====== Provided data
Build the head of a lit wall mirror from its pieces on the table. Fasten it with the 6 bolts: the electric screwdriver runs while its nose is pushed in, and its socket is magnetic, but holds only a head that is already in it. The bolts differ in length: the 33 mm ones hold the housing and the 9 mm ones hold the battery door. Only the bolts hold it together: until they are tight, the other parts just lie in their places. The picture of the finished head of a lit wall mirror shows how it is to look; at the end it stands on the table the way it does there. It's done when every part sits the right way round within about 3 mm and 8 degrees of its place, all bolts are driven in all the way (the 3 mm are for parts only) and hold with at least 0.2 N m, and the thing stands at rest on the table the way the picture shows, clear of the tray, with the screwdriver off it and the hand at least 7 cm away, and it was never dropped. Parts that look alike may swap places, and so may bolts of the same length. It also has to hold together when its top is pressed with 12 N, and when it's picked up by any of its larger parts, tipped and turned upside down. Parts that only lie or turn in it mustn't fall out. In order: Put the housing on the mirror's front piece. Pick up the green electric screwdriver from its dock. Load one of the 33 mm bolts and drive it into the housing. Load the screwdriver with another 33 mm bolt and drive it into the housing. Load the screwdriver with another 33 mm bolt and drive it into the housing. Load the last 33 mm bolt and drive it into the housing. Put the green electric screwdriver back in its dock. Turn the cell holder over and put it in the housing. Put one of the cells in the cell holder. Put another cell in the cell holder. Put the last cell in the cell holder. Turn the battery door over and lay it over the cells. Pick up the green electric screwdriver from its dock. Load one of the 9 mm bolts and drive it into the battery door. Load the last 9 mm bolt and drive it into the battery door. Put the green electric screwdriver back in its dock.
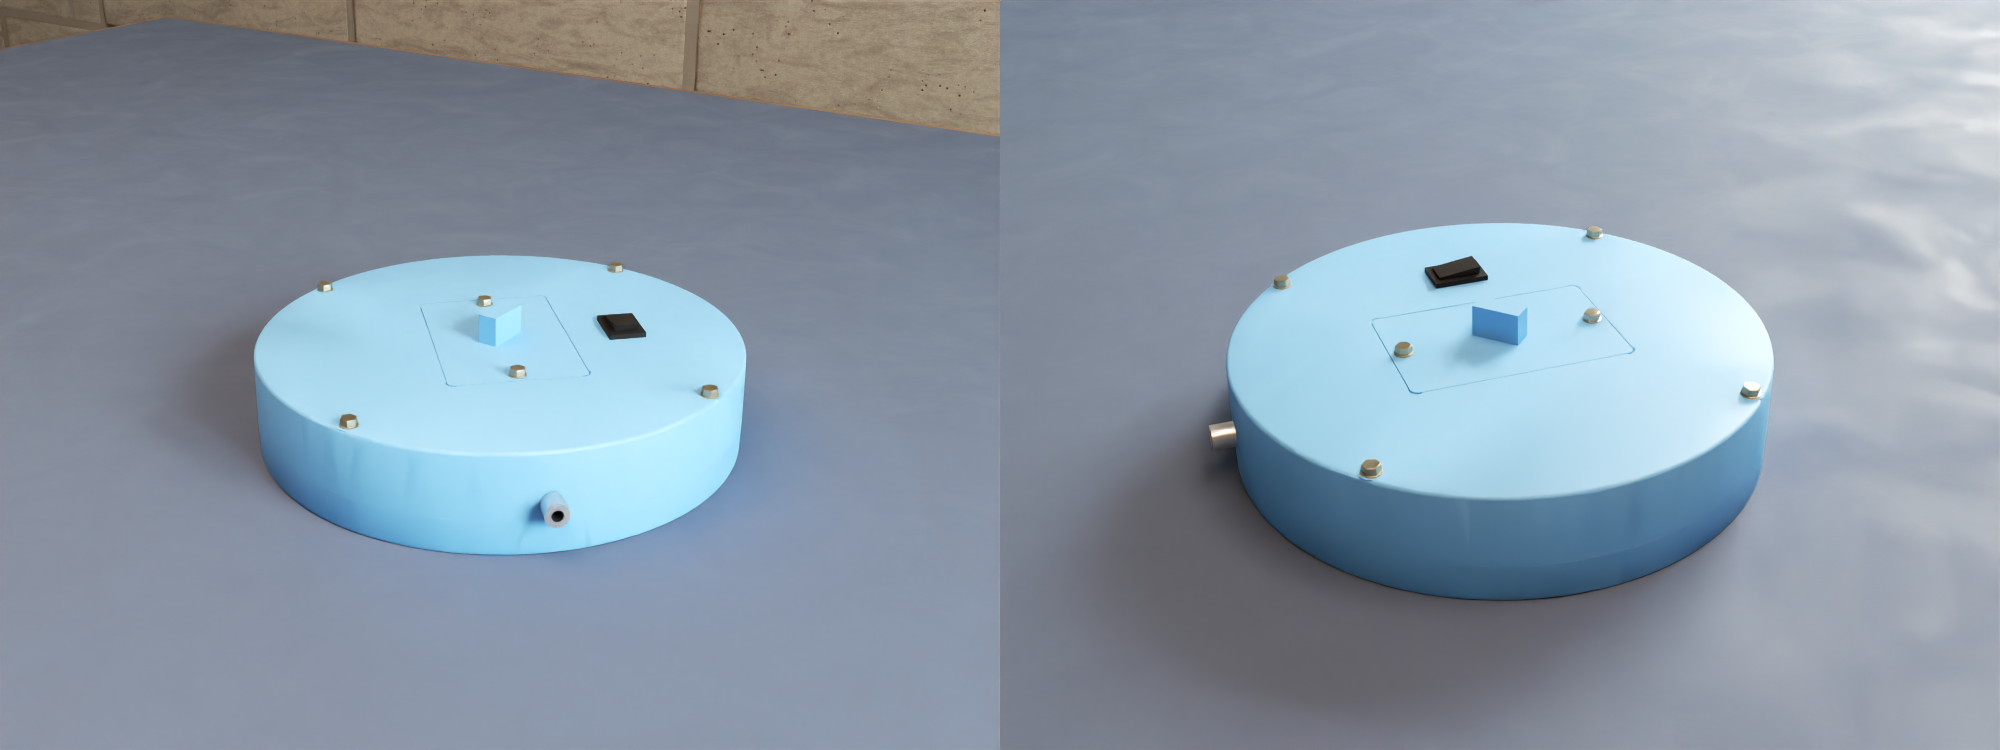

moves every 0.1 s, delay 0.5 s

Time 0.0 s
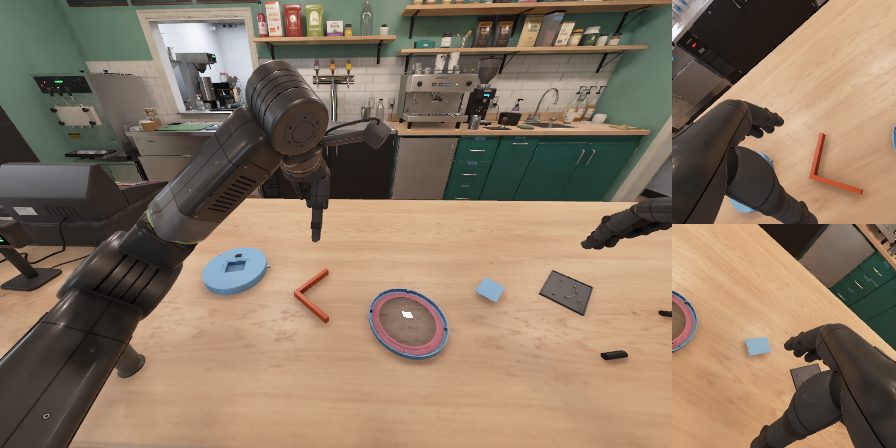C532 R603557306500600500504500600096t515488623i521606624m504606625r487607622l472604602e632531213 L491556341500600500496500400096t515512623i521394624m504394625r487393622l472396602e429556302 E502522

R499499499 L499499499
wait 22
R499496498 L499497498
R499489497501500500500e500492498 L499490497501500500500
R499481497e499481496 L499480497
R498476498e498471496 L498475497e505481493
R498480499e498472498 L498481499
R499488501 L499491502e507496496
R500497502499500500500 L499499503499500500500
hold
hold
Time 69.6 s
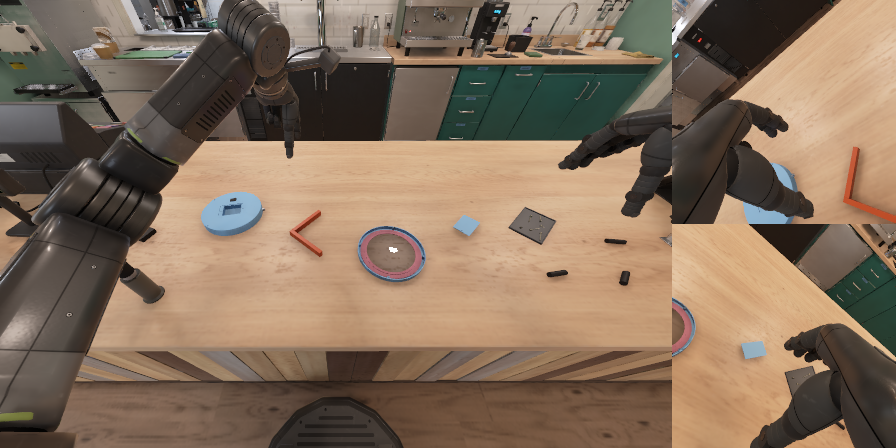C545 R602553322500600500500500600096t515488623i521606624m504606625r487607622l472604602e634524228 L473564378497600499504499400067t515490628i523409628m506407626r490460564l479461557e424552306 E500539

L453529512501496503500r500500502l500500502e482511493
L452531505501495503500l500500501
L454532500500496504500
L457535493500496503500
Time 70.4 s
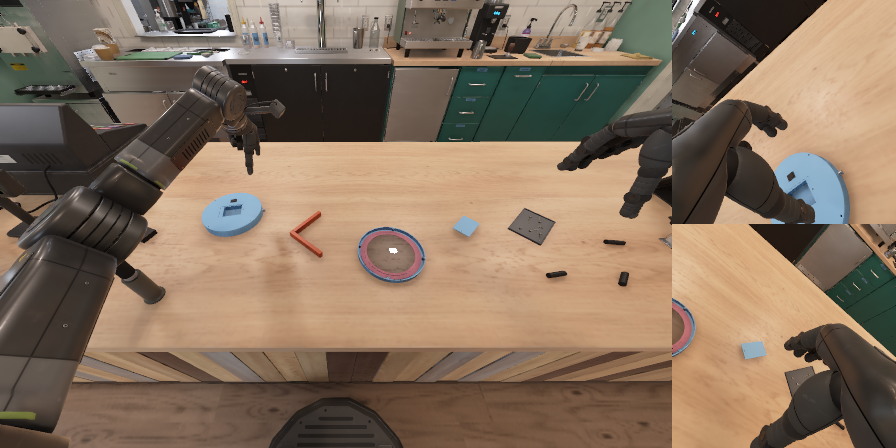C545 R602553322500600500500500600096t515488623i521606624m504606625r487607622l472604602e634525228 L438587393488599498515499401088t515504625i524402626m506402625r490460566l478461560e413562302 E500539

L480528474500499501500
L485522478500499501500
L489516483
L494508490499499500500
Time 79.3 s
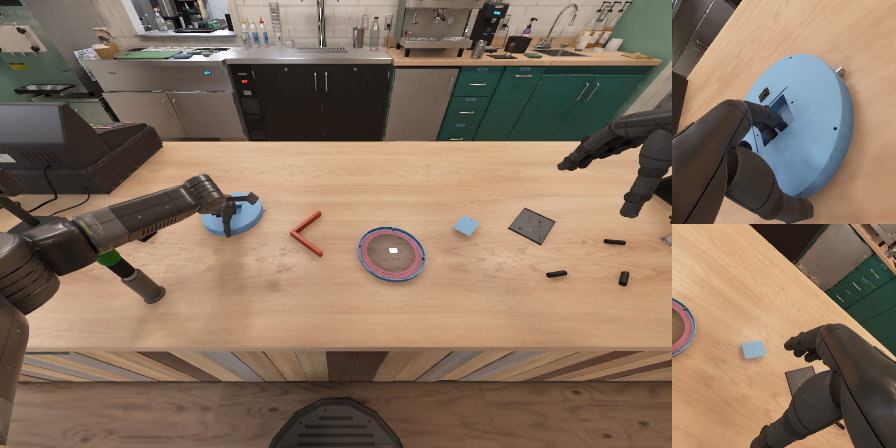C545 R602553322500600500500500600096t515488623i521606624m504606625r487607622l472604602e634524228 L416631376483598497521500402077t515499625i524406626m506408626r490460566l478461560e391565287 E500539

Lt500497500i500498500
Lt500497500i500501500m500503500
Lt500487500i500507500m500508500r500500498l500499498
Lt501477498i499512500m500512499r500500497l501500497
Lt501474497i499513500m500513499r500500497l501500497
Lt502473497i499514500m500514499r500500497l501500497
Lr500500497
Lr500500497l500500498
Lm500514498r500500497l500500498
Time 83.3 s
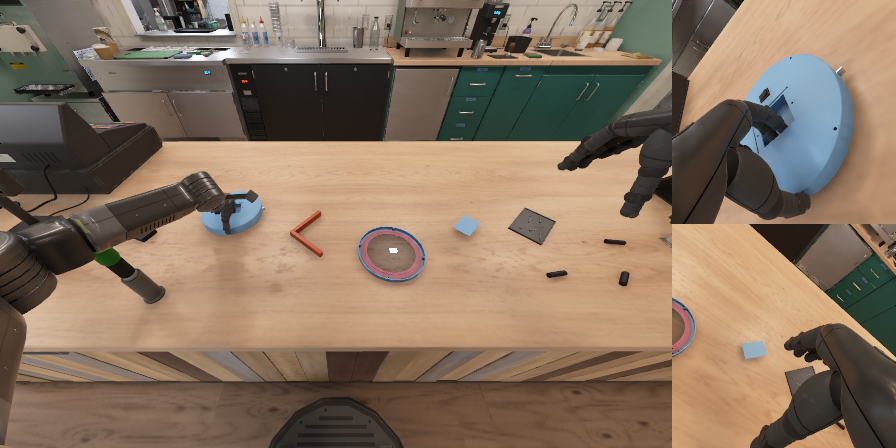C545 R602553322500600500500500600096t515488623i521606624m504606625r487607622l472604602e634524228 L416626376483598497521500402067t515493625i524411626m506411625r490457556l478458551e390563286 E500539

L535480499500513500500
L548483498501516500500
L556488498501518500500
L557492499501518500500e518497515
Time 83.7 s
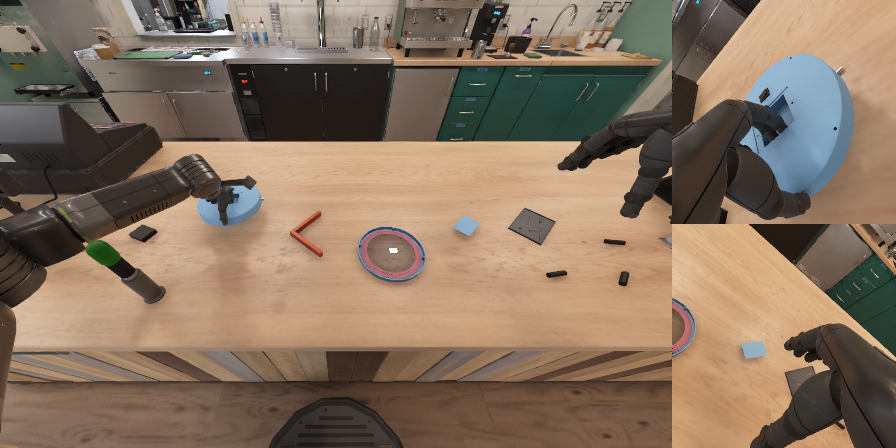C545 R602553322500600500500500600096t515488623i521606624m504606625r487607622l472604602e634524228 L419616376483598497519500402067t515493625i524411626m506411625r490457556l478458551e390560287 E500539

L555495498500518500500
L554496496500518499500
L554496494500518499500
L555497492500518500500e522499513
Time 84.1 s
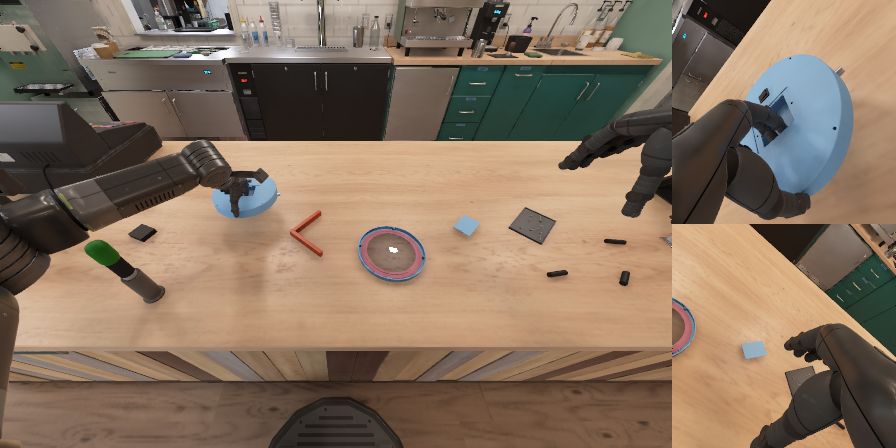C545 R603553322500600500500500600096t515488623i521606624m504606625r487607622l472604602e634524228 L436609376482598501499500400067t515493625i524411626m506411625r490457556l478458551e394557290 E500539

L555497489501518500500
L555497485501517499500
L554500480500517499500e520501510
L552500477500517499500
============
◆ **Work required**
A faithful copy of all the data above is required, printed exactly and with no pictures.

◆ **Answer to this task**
Build the head of a lit wall mirror from its pieces on the table. Fasten it with the 6 bolts: the electric screwdriver runs while its nose is pushed in, and its socket is magnetic, but holds only a head that is already in it. The bolts differ in length: the 33 mm ones hold the housing and the 9 mm ones hold the battery door. Only the bolts hold it together: until they are tight, the other parts just lie in their places. The picture of the finished head of a lit wall mirror shows how it is to look; at the end it stands on the table the way it does there. It's done when every part sits the right way round within about 3 mm and 8 degrees of its place, all bolts are driven in all the way (the 3 mm are for parts only) and hold with at least 0.2 N m, and the thing stands at rest on the table the way the picture shows, clear of the tray, with the screwdriver off it and the hand at least 7 cm away, and it was never dropped. Parts that look alike may swap places, and so may bolts of the same length. It also has to hold together when its top is pressed with 12 N, and when it's picked up by any of its larger parts, tipped and turned upside down. Parts that only lie or turn in it mustn't fall out. In order: Put the housing on the mirror's front piece. Pick up the green electric screwdriver from its dock. Load one of the 33 mm bolts and drive it into the housing. Load the screwdriver with another 33 mm bolt and drive it into the housing. Load the screwdriver with another 33 mm bolt and drive it into the housing. Load the last 33 mm bolt and drive it into the housing. Put the green electric screwdriver back in its dock. Turn the cell holder over and put it in the housing. Put one of the cells in the cell holder. Put another cell in the cell holder. Put the last cell in the cell holder. Turn the battery door over and lay it over the cells. Pick up the green electric screwdriver from its dock. Load one of the 9 mm bolts and drive it into the battery door. Load the last 9 mm bolt and drive it into the battery door. Put the green electric screwdriver back in its dock.

moves every 0.1 s, delay 0.5 s

Time 0.0 s
C532 R603557306500600500504500600096t515488623i521606624m504606625r487607622l472604602e632531213 L491556341500600500496500400096t515512623i521394624m504394625r487393622l472396602e429556302 E502522

R499499499 L499499499
wait 22
R499496498 L499497498
R499489497501500500500e500492498 L499490497501500500500
R499481497e499481496 L499480497
R498476498e498471496 L498475497e505481493
R498480499e498472498 L498481499
R499488501 L499491502e507496496
R500497502499500500500 L499499503499500500500
hold
hold
Time 69.6 s
C545 R602553322500600500500500600096t515488623i521606624m504606625r487607622l472604602e634524228 L473564378497600499504499400067t515490628i523409628m506407626r490460564l479461557e424552306 E500539

L453529512501496503500r500500502l500500502e482511493
L452531505501495503500l500500501
L454532500500496504500
L457535493500496503500
Time 70.4 s
C545 R602553322500600500500500600096t515488623i521606624m504606625r487607622l472604602e634525228 L438587393488599498515499401088t515504625i524402626m506402625r490460566l478461560e413562302 E500539

L480528474500499501500
L485522478500499501500
L489516483
L494508490499499500500
Time 79.3 s
C545 R602553322500600500500500600096t515488623i521606624m504606625r487607622l472604602e634524228 L416631376483598497521500402077t515499625i524406626m506408626r490460566l478461560e391565287 E500539

Lt500497500i500498500
Lt500497500i500501500m500503500
Lt500487500i500507500m500508500r500500498l500499498
Lt501477498i499512500m500512499r500500497l501500497
Lt501474497i499513500m500513499r500500497l501500497
Lt502473497i499514500m500514499r500500497l501500497
Lr500500497
Lr500500497l500500498
Lm500514498r500500497l500500498
Time 83.3 s
C545 R602553322500600500500500600096t515488623i521606624m504606625r487607622l472604602e634524228 L416626376483598497521500402067t515493625i524411626m506411625r490457556l478458551e390563286 E500539

L535480499500513500500
L548483498501516500500
L556488498501518500500
L557492499501518500500e518497515
Time 83.7 s
C545 R602553322500600500500500600096t515488623i521606624m504606625r487607622l472604602e634524228 L419616376483598497519500402067t515493625i524411626m506411625r490457556l478458551e390560287 E500539

L555495498500518500500
L554496496500518499500
L554496494500518499500
L555497492500518500500e522499513
Time 84.1 s
C545 R603553322500600500500500600096t515488623i521606624m504606625r487607622l472604602e634524228 L436609376482598501499500400067t515493625i524411626m506411625r490457556l478458551e394557290 E500539

L555497489501518500500
L555497485501517499500
L554500480500517499500e520501510
L552500477500517499500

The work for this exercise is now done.